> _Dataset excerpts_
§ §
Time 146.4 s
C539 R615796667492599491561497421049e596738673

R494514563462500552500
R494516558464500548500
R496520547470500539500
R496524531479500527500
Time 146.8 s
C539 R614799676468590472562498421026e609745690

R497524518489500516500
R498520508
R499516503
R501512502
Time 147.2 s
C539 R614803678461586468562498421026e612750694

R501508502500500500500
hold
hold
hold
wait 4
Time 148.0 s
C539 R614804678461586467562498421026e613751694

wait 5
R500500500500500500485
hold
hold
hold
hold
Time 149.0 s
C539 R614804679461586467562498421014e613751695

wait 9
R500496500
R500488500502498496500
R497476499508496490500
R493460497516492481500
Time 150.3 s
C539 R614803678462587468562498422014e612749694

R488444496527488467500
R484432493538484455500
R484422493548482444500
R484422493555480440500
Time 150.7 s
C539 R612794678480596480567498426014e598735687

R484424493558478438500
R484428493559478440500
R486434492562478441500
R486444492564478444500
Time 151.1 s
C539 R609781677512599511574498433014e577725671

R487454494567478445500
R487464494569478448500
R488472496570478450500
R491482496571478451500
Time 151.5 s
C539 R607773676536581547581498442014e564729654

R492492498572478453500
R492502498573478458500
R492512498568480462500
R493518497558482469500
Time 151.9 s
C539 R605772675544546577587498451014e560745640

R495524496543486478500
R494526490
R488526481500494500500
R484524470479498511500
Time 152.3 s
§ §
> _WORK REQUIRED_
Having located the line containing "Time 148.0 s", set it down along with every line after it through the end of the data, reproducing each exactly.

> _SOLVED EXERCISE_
Time 148.0 s
C539 R614804678461586467562498421026e613751694

wait 5
R500500500500500500485
hold
hold
hold
hold
Time 149.0 s
C539 R614804679461586467562498421014e613751695

wait 9
R500496500
R500488500502498496500
R497476499508496490500
R493460497516492481500
Time 150.3 s
C539 R614803678462587468562498422014e612749694

R488444496527488467500
R484432493538484455500
R484422493548482444500
R484422493555480440500
Time 150.7 s
C539 R612794678480596480567498426014e598735687

R484424493558478438500
R484428493559478440500
R486434492562478441500
R486444492564478444500
Time 151.1 s
C539 R609781677512599511574498433014e577725671

R487454494567478445500
R487464494569478448500
R488472496570478450500
R491482496571478451500
Time 151.5 s
C539 R607773676536581547581498442014e564729654

R492492498572478453500
R492502498573478458500
R492512498568480462500
R493518497558482469500
Time 151.9 s
C539 R605772675544546577587498451014e560745640

R495524496543486478500
R494526490
R488526481500494500500
R484524470479498511500
Time 152.3 s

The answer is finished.